Da in der Gastronomie aufgrund strenger Hygienebestimmungen vielfach Vollei aus Tetrapacks verwendet wird, ist die Vermarktung des Fleisches hier einfacher - die Eier sind deutlich schwieriger zu vermarkten. Dies ist auch eine der Herausforderungen, denen sich die Betreiber der Mensa am Bildungscampus gegenübersehen würden: In der Gemeinschaftsverpflegung gibt es keine Möglichkeit, die rohen Eier des Zweiwerthuhns zu verarbeiten, diese müssten anderweitig genutzt oder verkauft werden. Da auch weitere Ressourcen wie Platz zur Verarbeitung der Hühner und vielfach auch geschultes Personal fehlen, haben die Studierenden hier über eine Modifikation des Angebots, z.B. die Wieder-Einführung eines Tagesgerichtes in der Mensa nachgedacht, um eine Realisierung zu ermöglichen. Auch die knappe Preiskalkulation stellt eine große Herausforderung dar – das Fleisch wäre im Vergleich zu den übrigen Gerichten teurer, könnte also nur selten angeboten werden. Möglicherweise ließe sich dies in Betriebskantinen von regionalen Firmen leichter umsetzen, die im Einkauf höchstwahrscheinlich flexibler agieren könnten. 

Fazit
Dies sind nur einige der Fragen und Herausforderungen, die die Sechstsemester zu lösen versuchten: Komplexe, erklärungsbedürftige Produkte wie Fleisch und Eier vom Zweiwerthuhn sind noch zu wenig bekannt, sie müssen dem Verbraucher (und selbstverständlich auch den Mitarbeitenden in Handel und Gastronomie) erklärt und nähergebracht werden.  Der Markt befindet sich erst in der Entstehung, so dass die Lieferketten noch nicht fest etabliert sind. Produzenten und Verarbeiter (Schlachter) gehen ein nicht unerhebliches Risiko ein, wenn sie ihre Produktion ausweiten. 
Daher kommt der Kommunikation und dem Marketing eine wichtige Rolle zu: Werte wie Nachhaltigkeit, Tierwohl und Regionalität müssen den Akteuren und Verbrauchern vermittelt werden, um die gewünschte Akzeptanz und Zahlungsbereitschaft zu erreichen.

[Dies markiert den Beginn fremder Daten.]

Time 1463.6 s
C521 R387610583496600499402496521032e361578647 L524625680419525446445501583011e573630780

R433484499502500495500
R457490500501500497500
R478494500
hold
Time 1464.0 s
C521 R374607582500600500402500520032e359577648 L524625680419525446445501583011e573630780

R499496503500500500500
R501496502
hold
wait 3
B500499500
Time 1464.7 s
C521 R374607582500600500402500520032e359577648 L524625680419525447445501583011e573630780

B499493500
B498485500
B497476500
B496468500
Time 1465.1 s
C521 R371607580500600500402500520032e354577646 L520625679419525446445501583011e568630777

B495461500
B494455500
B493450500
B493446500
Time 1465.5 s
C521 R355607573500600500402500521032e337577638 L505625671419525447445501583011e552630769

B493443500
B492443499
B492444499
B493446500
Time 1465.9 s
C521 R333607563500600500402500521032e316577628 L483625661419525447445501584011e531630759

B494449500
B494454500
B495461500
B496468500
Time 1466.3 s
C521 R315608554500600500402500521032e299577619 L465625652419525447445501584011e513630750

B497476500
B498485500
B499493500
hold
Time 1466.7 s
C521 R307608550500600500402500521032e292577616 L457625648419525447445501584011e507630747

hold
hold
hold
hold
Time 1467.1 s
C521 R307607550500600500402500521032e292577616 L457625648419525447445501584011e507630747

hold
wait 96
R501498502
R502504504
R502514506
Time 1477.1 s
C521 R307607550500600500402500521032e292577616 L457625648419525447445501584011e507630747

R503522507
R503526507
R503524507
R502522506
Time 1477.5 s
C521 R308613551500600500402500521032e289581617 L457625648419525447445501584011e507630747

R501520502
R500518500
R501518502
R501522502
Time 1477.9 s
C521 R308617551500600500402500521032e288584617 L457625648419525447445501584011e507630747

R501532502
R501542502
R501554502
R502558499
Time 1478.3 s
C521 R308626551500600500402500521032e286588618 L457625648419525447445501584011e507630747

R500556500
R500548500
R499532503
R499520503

Wer die Geschichte des Zweiwerthuhns kennt und Gelegenheit hatte, Fleisch und Eier zu genießen, der wird bewusster einkaufen und auch höhere Preise akzeptieren, so die Erwartung. 

Das Praxisprojekt mit den dual Studierenden, regionalen Betrieben und Händlern hat auf jeden Fall bereits Früchte getragen, ist sich Dr.in Beate Gebhardt sicher: „Im Rahmen des Seminars hatten etliche Akteure in der Region Gelegenheit, sich kennenzulernen und auszutauschen. Daher hoffen wir, die bestehenden Potentiale der leckeren Eier und des geschmackvollen Hühnerfleischs nutzen und ausbauen zu können. Möglicherweise lassen sich Produktionssteigerungen initiieren, so dass Fleisch und Eier der Zweiwerthühner weitere Marktanteile gewinnen werden.“

 

** Arbeitskreis Business Excellence and Sustainability Transformation: Der Arbeitskreis Business Excellence and Sustainability Transformation (BEST) am Fachgebiet Agrarmärkte der Universität Hohenheim befasst sich praxisorientiert mit der Exzellenz von Unternehmen und den dafür geeigneten Bewertungs- und Kommunikationsinstrumenten, die zu einer nachhaltigen Entwicklung beitragen können.